NCRI Conference Abstracts
Poster Session C ...BOA Young Investigator Award

BOA1

Natural killer cell interaction with colorectal cancer lymph node metastases

Simon Lord, Tim Holmes, Yasser El-Sherbiny, Graham Cook

Leeds University, Leeds, UK

Natural killer (NK) cells have an innate ability to detect and destroy tumour cells and are believed to play an important role in controlling tumour progression in vivo.  We have investigated the role of these cells in the recognition and killing of primary and metastatic colorectal cancer using a cell line model. Contrary to our expectations the metastatic cells were more susceptible to NK cell mediated killing, in vitro, than cells from the corresponding primary tumour.  MHC class I molecules are known to inhibit NK cell activation and the metastatic cells expressed lower levels than the primary tumour. These experiments were performed using NK cells isolated from peripheral blood. There are two major NK cell subsets in peripheral blood, 90% of cells having a highly cytotoxic activity and 10% being poorly cytotoxic. In the lymph node the relative abundance of these populations is reversed. Selection of NK cells that mimic the poorly cytotoxic population in the lymph node confirmed that the metastatic cells were highly resistant to this population of NK cells.

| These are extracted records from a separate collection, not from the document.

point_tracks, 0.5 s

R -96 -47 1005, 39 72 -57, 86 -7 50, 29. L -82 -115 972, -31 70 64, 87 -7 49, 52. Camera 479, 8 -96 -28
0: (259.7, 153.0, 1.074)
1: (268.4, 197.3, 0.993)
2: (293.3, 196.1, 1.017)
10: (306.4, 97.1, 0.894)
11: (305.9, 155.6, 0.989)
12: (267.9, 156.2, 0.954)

These results suggest that the expression of tumour cell surface molecules that regulate NK cells are altered during metastasis and that the tissue in which the metastasis is resident strongly influences the likely outcome of attack by NK cells. Defining methods to boost the cytotoxicity of lymph node resident NK cells could tip the balance in favour of anti-tumour immune responses in a therapeutic setting.